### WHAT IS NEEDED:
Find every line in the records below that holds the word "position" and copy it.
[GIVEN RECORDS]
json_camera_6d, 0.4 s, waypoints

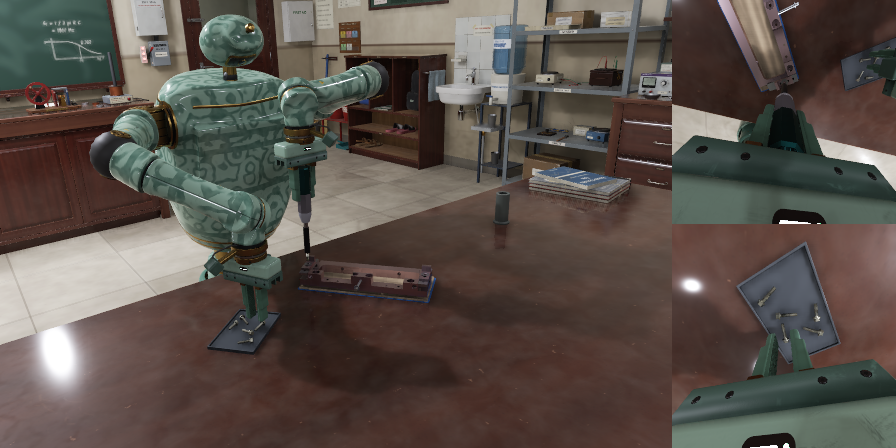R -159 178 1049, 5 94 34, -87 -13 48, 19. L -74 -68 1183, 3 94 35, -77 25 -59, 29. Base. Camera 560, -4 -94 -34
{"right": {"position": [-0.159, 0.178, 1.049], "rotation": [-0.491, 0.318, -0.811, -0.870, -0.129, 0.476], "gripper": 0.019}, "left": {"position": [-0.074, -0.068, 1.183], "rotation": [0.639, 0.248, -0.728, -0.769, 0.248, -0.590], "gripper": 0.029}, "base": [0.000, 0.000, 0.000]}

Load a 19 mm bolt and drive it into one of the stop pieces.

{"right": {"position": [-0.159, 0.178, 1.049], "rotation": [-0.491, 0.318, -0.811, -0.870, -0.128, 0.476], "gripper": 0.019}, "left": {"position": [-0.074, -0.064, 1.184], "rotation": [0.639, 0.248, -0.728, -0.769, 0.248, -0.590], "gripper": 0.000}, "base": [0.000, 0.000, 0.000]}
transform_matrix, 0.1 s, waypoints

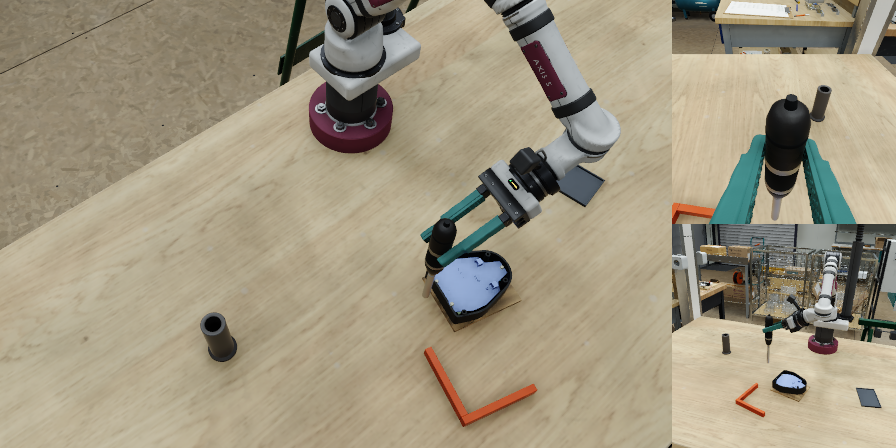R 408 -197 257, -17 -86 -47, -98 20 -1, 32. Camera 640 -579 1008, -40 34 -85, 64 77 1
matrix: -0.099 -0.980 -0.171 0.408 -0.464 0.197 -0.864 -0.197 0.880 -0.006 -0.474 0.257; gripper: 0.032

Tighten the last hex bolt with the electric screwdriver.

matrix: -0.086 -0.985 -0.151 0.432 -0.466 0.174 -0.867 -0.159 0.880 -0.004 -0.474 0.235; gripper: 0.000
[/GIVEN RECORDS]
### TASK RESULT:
{"right": {"position": [-0.159, 0.178, 1.049], "rotation": [-0.491, 0.318, -0.811, -0.870, -0.129, 0.476], "gripper": 0.019}, "left": {"position": [-0.074, -0.068, 1.183], "rotation": [0.639, 0.248, -0.728, -0.769, 0.248, -0.590], "gripper": 0.029}, "base": [0.000, 0.000, 0.000]}
{"right": {"position": [-0.159, 0.178, 1.049], "rotation": [-0.491, 0.318, -0.811, -0.870, -0.128, 0.476], "gripper": 0.019}, "left": {"position": [-0.074, -0.064, 1.184], "rotation": [0.639, 0.248, -0.728, -0.769, 0.248, -0.590], "gripper": 0.000}, "base": [0.000, 0.000, 0.000]}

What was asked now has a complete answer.